The second clear requirement follows from the first. Although "artists" must be required to "perform" on the sites that are saving their sales as never before, no one or group of star performers or stand-in hosts will be able to do enough to sustain the flow of non-repeatable events necessary to make an experience that cannot be missed. The audience must be made to perform for itself. Beyond the crude "interactivity" of forum discussion threads, this means the entertainment industry has to discover ways to retain control while surrendering control of the multimedia spotlight, of its network, of the very product image, to unpredictable fans, some talented, some not, who will emerge time and again, suddenly and randomly from the ticketed audience...with the technology already at their disposal to put on quite a show of their own. This challenge of making an increasingly sophisticated audience perform for itself, without losing overall control (or profit) is not, at root, technological. The technology will take care of itself. Rather this challenge requires re-conceiving the very nature and dynamic relationship of performer and audience in mass media entertainment, and it is no doubt the greatest task that lies ahead.

The large marketing and cultural problem is that the entertainment industry, the music industry in particular, has done little to prepare for this moment, having spent the last twenty years, at least, systematically reducing any potential community of artistic or other interest between performers and audiences to a cold cash connection in which the ever-flattered, anxious whims of the "individual consumer" (read, "prepubescent" and "adolescent") are all passes for principle.

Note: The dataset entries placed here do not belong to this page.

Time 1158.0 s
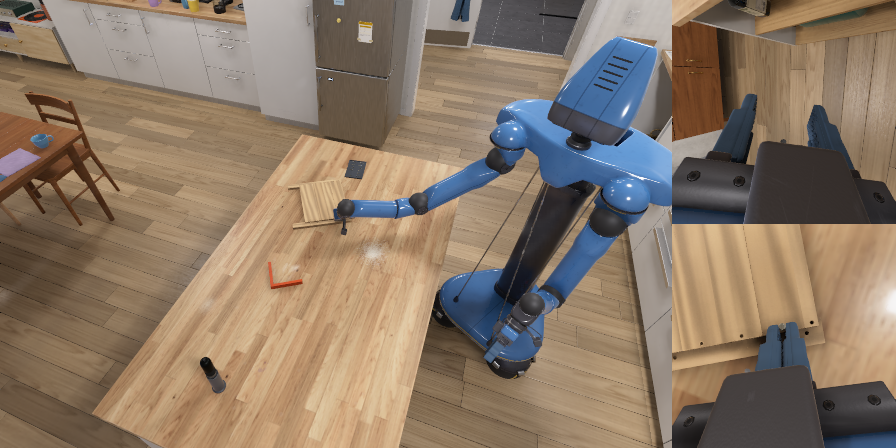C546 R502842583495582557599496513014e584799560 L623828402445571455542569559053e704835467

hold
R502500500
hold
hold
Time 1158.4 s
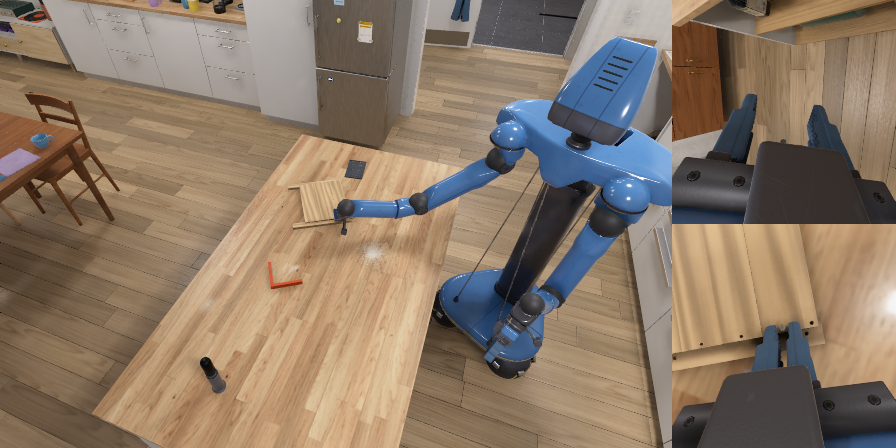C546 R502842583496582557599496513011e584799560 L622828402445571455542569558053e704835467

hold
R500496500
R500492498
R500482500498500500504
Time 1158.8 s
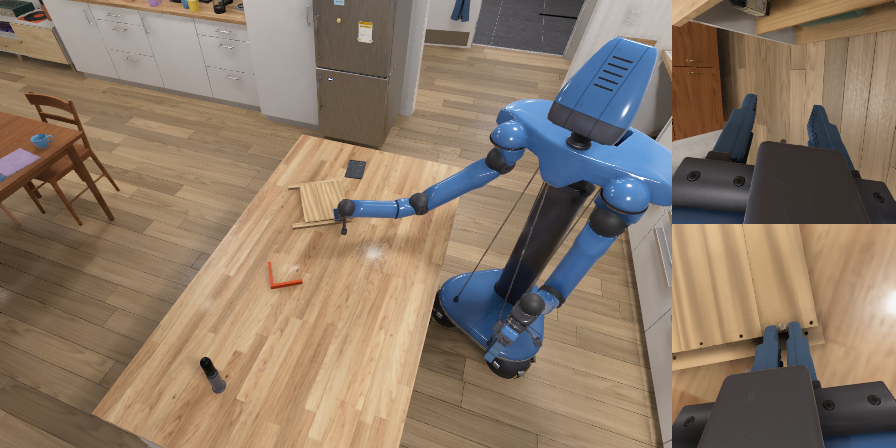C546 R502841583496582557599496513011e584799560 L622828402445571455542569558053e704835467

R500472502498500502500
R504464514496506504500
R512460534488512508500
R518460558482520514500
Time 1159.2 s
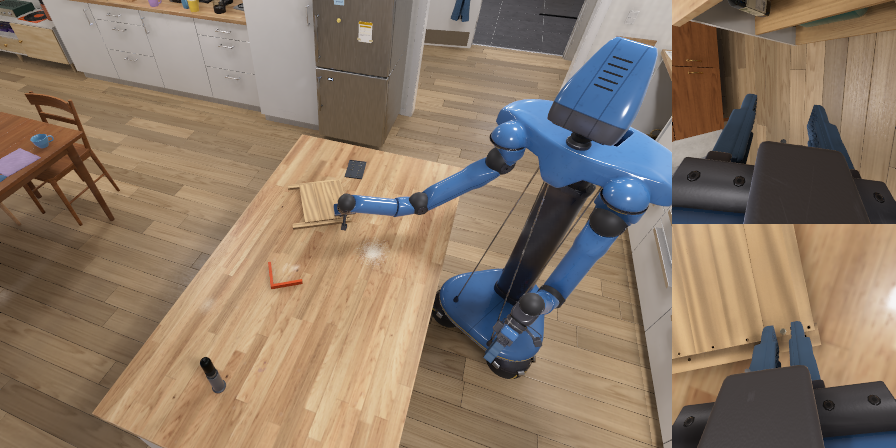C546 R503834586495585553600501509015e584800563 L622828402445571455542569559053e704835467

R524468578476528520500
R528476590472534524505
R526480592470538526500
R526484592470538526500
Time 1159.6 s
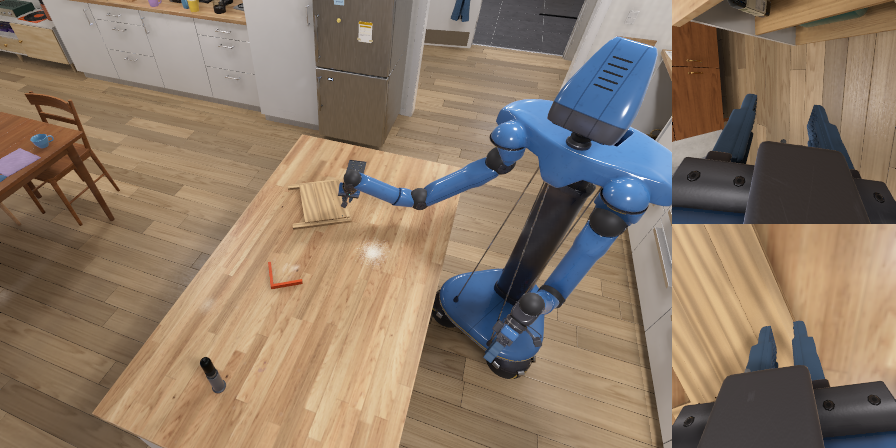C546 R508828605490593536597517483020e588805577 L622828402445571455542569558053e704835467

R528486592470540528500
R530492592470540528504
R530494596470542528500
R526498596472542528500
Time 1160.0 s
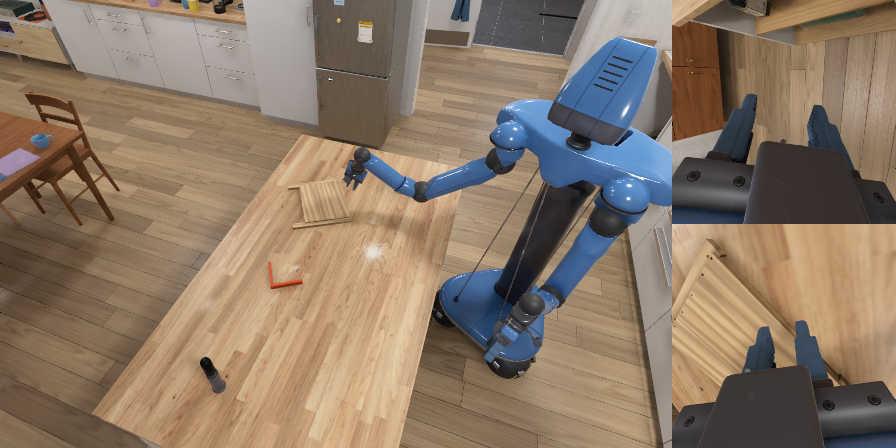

Perhaps the truest sign of these times and undoubtedly one of the most uproariously funny was the spectacle of Metalica's drummer testifying before, of all people, ultra-conservative Senator Orin Hatch during the recent Napster/MP3 hearings. To hear Metalica whine about theft and disrespect of their "intellectual property" is just too much, considering the entirely derivative (read, "stolen") nature of their sound and their long lyrical career of stirring up and catering to adolescent contempt for everything and anything other than the most screamingly selfish urges. It's just shocking that their global fans are stampeding to rob them blind.

Most current industry attempts to meet the challenge head on in non-legal fashion are similarly uncomprehending. Typical is a Sonymusic funded project, Uville.com. Though rightly pursing interactivity, the site, in concept and in detail, still deliberately panders to the same adolescent self-first anxieties that have been the stock and trade of such bands as Metalica: "Uville is music your way. Designed to adapt to your unique music preferences and lifestyles." The whole industry, it seems, just can't get it. Faced with catastrophe, the sales pitch is still stuck in the same old groove, as old as the vinyl metaphor itself. So long as the industry continues to seek profits in promoting a kid culture of U-U-U, Me-Me-Me, the answer to the question "How do U want your music?" can never be other than "Napster! And FREE, FREE, FREE!"